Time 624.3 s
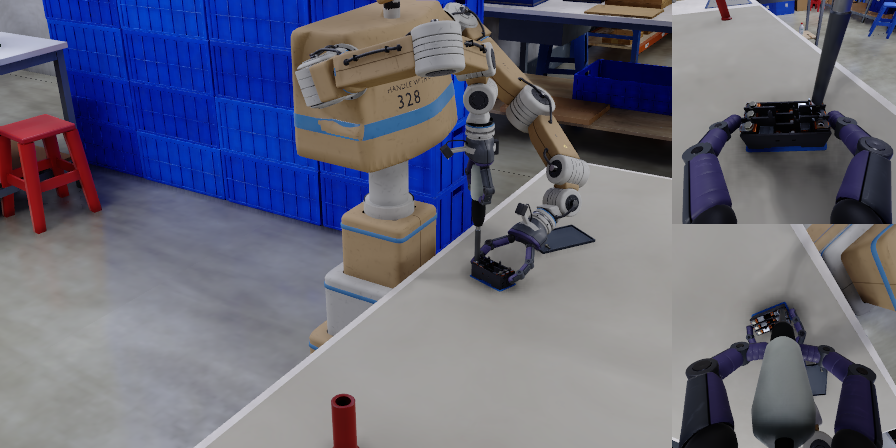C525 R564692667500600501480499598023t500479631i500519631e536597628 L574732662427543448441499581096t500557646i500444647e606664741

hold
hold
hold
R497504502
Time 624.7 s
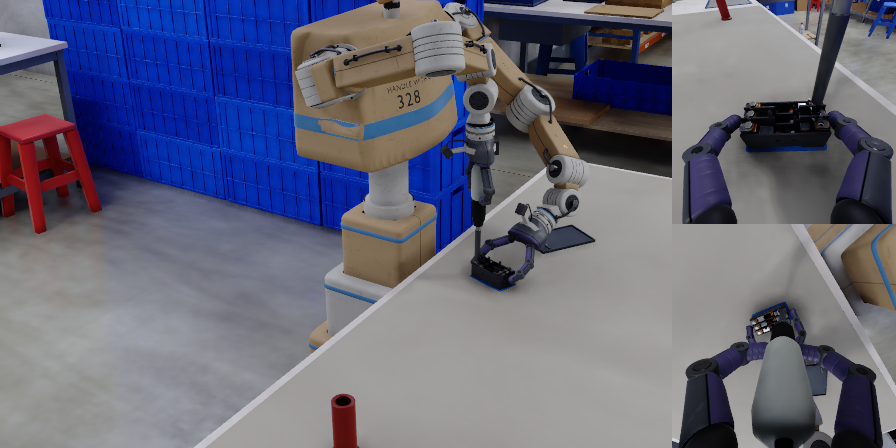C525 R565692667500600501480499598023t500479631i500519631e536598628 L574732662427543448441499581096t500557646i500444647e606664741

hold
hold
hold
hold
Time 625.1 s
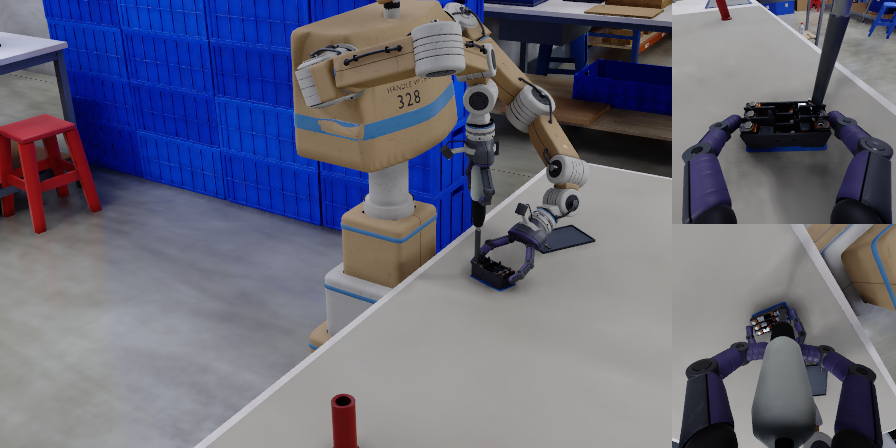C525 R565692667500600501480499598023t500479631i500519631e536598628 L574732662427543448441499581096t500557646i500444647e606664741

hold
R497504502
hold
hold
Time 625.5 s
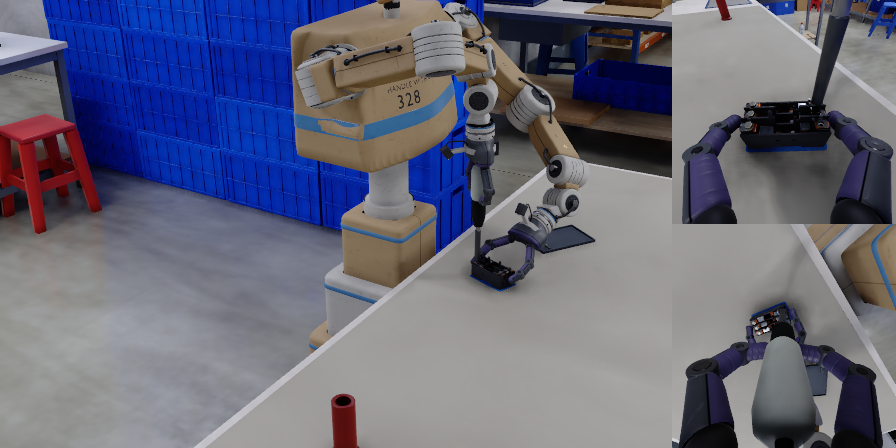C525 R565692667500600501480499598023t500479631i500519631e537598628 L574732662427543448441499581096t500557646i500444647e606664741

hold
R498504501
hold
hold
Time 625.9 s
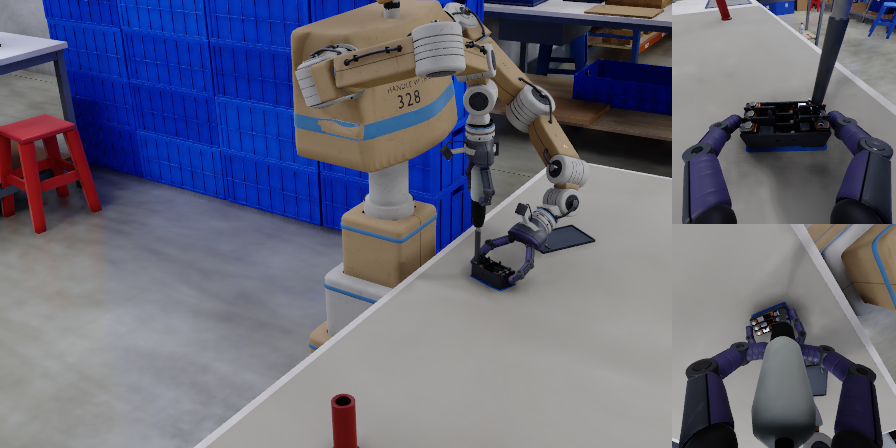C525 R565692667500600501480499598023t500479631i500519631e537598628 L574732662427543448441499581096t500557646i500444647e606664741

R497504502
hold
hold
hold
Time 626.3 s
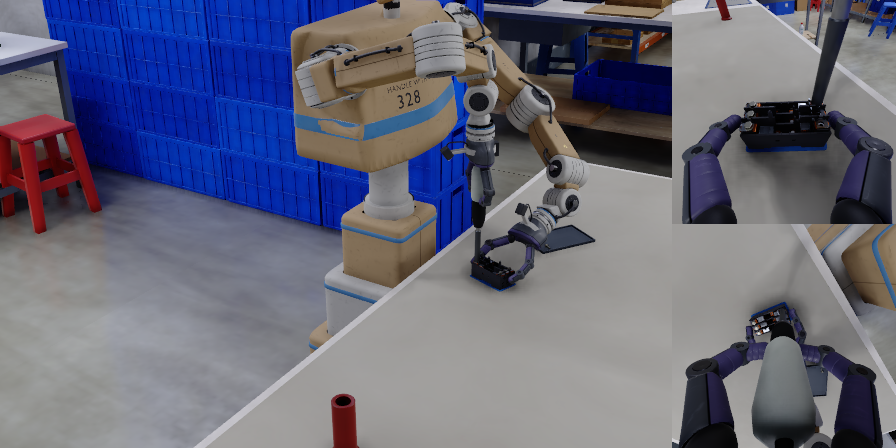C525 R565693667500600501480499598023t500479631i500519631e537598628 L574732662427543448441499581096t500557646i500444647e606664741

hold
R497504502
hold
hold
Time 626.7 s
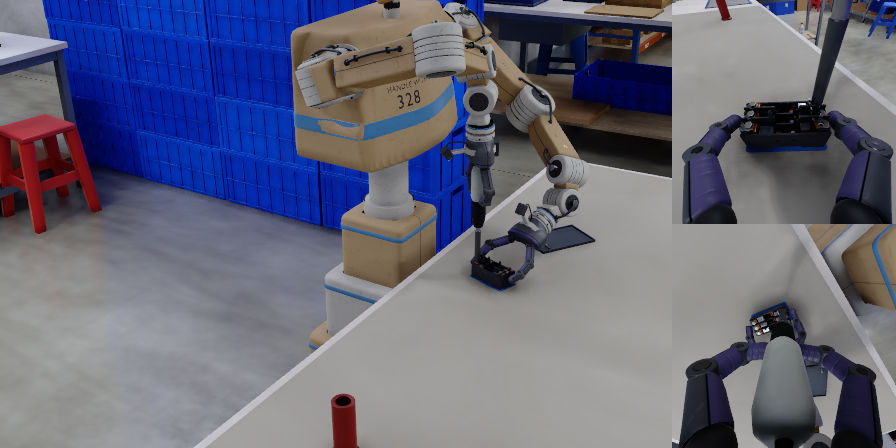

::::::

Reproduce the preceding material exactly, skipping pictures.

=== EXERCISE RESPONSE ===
Time 624.3 s
C525 R564692667500600501480499598023t500479631i500519631e536597628 L574732662427543448441499581096t500557646i500444647e606664741

hold
hold
hold
R497504502
Time 624.7 s
C525 R565692667500600501480499598023t500479631i500519631e536598628 L574732662427543448441499581096t500557646i500444647e606664741

hold
hold
hold
hold
Time 625.1 s
C525 R565692667500600501480499598023t500479631i500519631e536598628 L574732662427543448441499581096t500557646i500444647e606664741

hold
R497504502
hold
hold
Time 625.5 s
C525 R565692667500600501480499598023t500479631i500519631e537598628 L574732662427543448441499581096t500557646i500444647e606664741

hold
R498504501
hold
hold
Time 625.9 s
C525 R565692667500600501480499598023t500479631i500519631e537598628 L574732662427543448441499581096t500557646i500444647e606664741

R497504502
hold
hold
hold
Time 626.3 s
C525 R565693667500600501480499598023t500479631i500519631e537598628 L574732662427543448441499581096t500557646i500444647e606664741

hold
R497504502
hold
hold
Time 626.7 s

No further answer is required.